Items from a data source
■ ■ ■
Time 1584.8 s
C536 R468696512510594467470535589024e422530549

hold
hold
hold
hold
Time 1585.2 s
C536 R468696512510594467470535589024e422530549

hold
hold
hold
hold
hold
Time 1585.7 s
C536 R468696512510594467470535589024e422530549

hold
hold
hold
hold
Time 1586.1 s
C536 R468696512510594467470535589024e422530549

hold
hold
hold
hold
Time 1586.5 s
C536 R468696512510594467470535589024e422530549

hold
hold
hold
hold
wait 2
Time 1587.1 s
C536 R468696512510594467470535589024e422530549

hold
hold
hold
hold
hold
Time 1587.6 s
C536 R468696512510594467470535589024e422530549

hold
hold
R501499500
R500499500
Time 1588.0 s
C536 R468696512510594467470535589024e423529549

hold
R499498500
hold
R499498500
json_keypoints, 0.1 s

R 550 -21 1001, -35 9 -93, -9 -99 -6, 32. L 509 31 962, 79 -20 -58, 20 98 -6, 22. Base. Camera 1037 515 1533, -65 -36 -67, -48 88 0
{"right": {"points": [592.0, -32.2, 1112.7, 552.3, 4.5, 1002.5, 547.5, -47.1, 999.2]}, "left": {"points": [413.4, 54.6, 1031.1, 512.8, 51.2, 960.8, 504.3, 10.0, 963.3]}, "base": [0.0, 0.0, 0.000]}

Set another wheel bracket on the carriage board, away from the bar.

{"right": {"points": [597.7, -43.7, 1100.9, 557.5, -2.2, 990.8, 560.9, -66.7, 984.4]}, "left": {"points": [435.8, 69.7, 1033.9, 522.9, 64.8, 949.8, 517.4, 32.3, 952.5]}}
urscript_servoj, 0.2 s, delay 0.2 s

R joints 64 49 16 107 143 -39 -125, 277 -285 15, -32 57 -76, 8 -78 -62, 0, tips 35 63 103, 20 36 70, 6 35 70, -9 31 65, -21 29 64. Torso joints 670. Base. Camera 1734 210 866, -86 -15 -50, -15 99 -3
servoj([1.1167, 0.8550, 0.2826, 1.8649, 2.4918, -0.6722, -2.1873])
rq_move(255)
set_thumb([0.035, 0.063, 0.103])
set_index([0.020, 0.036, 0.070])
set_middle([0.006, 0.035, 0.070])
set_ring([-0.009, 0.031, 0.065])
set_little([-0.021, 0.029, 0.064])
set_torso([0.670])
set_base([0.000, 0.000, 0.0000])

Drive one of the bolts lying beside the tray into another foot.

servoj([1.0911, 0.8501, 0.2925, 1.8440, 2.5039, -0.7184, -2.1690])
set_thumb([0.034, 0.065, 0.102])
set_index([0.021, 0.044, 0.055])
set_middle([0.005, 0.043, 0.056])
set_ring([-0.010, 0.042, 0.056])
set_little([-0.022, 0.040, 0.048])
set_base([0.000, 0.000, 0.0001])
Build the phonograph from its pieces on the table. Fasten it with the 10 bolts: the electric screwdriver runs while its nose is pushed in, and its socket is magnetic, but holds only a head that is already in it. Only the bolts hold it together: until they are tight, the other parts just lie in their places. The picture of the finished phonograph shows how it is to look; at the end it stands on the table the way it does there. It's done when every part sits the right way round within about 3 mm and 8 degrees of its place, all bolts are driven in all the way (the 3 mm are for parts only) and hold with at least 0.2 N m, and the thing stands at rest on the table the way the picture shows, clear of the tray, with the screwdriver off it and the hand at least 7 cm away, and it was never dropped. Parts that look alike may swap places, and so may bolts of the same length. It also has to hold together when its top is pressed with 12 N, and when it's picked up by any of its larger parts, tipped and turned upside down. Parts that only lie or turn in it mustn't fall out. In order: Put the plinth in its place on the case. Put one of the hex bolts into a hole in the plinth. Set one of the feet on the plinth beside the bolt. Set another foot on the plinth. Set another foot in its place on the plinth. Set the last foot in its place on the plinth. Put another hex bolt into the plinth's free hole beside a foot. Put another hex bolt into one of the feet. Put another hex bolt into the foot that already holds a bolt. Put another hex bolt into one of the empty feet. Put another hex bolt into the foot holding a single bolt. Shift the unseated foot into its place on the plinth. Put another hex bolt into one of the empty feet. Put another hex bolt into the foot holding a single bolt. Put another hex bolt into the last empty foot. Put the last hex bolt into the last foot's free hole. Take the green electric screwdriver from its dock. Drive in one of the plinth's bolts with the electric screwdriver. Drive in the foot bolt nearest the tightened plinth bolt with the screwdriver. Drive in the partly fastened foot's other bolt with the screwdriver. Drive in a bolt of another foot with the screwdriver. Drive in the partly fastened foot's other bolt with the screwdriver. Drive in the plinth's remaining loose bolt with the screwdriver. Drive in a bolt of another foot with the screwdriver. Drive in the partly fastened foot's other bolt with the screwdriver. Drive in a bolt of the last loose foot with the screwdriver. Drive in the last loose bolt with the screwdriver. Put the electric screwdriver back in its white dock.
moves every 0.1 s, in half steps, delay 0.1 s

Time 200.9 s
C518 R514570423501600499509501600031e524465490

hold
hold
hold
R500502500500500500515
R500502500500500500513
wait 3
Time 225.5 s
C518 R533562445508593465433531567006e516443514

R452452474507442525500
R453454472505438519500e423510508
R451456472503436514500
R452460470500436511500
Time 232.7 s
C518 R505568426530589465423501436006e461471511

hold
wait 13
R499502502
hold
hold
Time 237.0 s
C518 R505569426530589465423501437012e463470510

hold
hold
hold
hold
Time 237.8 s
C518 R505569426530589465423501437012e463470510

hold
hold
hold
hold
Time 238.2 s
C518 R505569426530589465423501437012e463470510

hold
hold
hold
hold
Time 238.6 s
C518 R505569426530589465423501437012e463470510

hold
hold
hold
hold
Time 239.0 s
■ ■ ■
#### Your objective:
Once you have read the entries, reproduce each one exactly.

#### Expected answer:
Time 1584.8 s
C536 R468696512510594467470535589024e422530549

hold
hold
hold
hold
Time 1585.2 s
C536 R468696512510594467470535589024e422530549

hold
hold
hold
hold
hold
Time 1585.7 s
C536 R468696512510594467470535589024e422530549

hold
hold
hold
hold
Time 1586.1 s
C536 R468696512510594467470535589024e422530549

hold
hold
hold
hold
Time 1586.5 s
C536 R468696512510594467470535589024e422530549

hold
hold
hold
hold
wait 2
Time 1587.1 s
C536 R468696512510594467470535589024e422530549

hold
hold
hold
hold
hold
Time 1587.6 s
C536 R468696512510594467470535589024e422530549

hold
hold
R501499500
R500499500
Time 1588.0 s
C536 R468696512510594467470535589024e423529549

hold
R499498500
hold
R499498500
json_keypoints, 0.1 s

R 550 -21 1001, -35 9 -93, -9 -99 -6, 32. L 509 31 962, 79 -20 -58, 20 98 -6, 22. Base. Camera 1037 515 1533, -65 -36 -67, -48 88 0
{"right": {"points": [592.0, -32.2, 1112.7, 552.3, 4.5, 1002.5, 547.5, -47.1, 999.2]}, "left": {"points": [413.4, 54.6, 1031.1, 512.8, 51.2, 960.8, 504.3, 10.0, 963.3]}, "base": [0.0, 0.0, 0.000]}

Set another wheel bracket on the carriage board, away from the bar.

{"right": {"points": [597.7, -43.7, 1100.9, 557.5, -2.2, 990.8, 560.9, -66.7, 984.4]}, "left": {"points": [435.8, 69.7, 1033.9, 522.9, 64.8, 949.8, 517.4, 32.3, 952.5]}}
urscript_servoj, 0.2 s, delay 0.2 s

R joints 64 49 16 107 143 -39 -125, 277 -285 15, -32 57 -76, 8 -78 -62, 0, tips 35 63 103, 20 36 70, 6 35 70, -9 31 65, -21 29 64. Torso joints 670. Base. Camera 1734 210 866, -86 -15 -50, -15 99 -3
servoj([1.1167, 0.8550, 0.2826, 1.8649, 2.4918, -0.6722, -2.1873])
rq_move(255)
set_thumb([0.035, 0.063, 0.103])
set_index([0.020, 0.036, 0.070])
set_middle([0.006, 0.035, 0.070])
set_ring([-0.009, 0.031, 0.065])
set_little([-0.021, 0.029, 0.064])
set_torso([0.670])
set_base([0.000, 0.000, 0.0000])

Drive one of the bolts lying beside the tray into another foot.

servoj([1.0911, 0.8501, 0.2925, 1.8440, 2.5039, -0.7184, -2.1690])
set_thumb([0.034, 0.065, 0.102])
set_index([0.021, 0.044, 0.055])
set_middle([0.005, 0.043, 0.056])
set_ring([-0.010, 0.042, 0.056])
set_little([-0.022, 0.040, 0.048])
set_base([0.000, 0.000, 0.0001])
Build the phonograph from its pieces on the table. Fasten it with the 10 bolts: the electric screwdriver runs while its nose is pushed in, and its socket is magnetic, but holds only a head that is already in it. Only the bolts hold it together: until they are tight, the other parts just lie in their places. The picture of the finished phonograph shows how it is to look; at the end it stands on the table the way it does there. It's done when every part sits the right way round within about 3 mm and 8 degrees of its place, all bolts are driven in all the way (the 3 mm are for parts only) and hold with at least 0.2 N m, and the thing stands at rest on the table the way the picture shows, clear of the tray, with the screwdriver off it and the hand at least 7 cm away, and it was never dropped. Parts that look alike may swap places, and so may bolts of the same length. It also has to hold together when its top is pressed with 12 N, and when it's picked up by any of its larger parts, tipped and turned upside down. Parts that only lie or turn in it mustn't fall out. In order: Put the plinth in its place on the case. Put one of the hex bolts into a hole in the plinth. Set one of the feet on the plinth beside the bolt. Set another foot on the plinth. Set another foot in its place on the plinth. Set the last foot in its place on the plinth. Put another hex bolt into the plinth's free hole beside a foot. Put another hex bolt into one of the feet. Put another hex bolt into the foot that already holds a bolt. Put another hex bolt into one of the empty feet. Put another hex bolt into the foot holding a single bolt. Shift the unseated foot into its place on the plinth. Put another hex bolt into one of the empty feet. Put another hex bolt into the foot holding a single bolt. Put another hex bolt into the last empty foot. Put the last hex bolt into the last foot's free hole. Take the green electric screwdriver from its dock. Drive in one of the plinth's bolts with the electric screwdriver. Drive in the foot bolt nearest the tightened plinth bolt with the screwdriver. Drive in the partly fastened foot's other bolt with the screwdriver. Drive in a bolt of another foot with the screwdriver. Drive in the partly fastened foot's other bolt with the screwdriver. Drive in the plinth's remaining loose bolt with the screwdriver. Drive in a bolt of another foot with the screwdriver. Drive in the partly fastened foot's other bolt with the screwdriver. Drive in a bolt of the last loose foot with the screwdriver. Drive in the last loose bolt with the screwdriver. Put the electric screwdriver back in its white dock.
moves every 0.1 s, in half steps, delay 0.1 s

Time 200.9 s
C518 R514570423501600499509501600031e524465490

hold
hold
hold
R500502500500500500515
R500502500500500500513
wait 3
Time 225.5 s
C518 R533562445508593465433531567006e516443514

R452452474507442525500
R453454472505438519500e423510508
R451456472503436514500
R452460470500436511500
Time 232.7 s
C518 R505568426530589465423501436006e461471511

hold
wait 13
R499502502
hold
hold
Time 237.0 s
C518 R505569426530589465423501437012e463470510

hold
hold
hold
hold
Time 237.8 s
C518 R505569426530589465423501437012e463470510

hold
hold
hold
hold
Time 238.2 s
C518 R505569426530589465423501437012e463470510

hold
hold
hold
hold
Time 238.6 s
C518 R505569426530589465423501437012e463470510

hold
hold
hold
hold
Time 239.0 s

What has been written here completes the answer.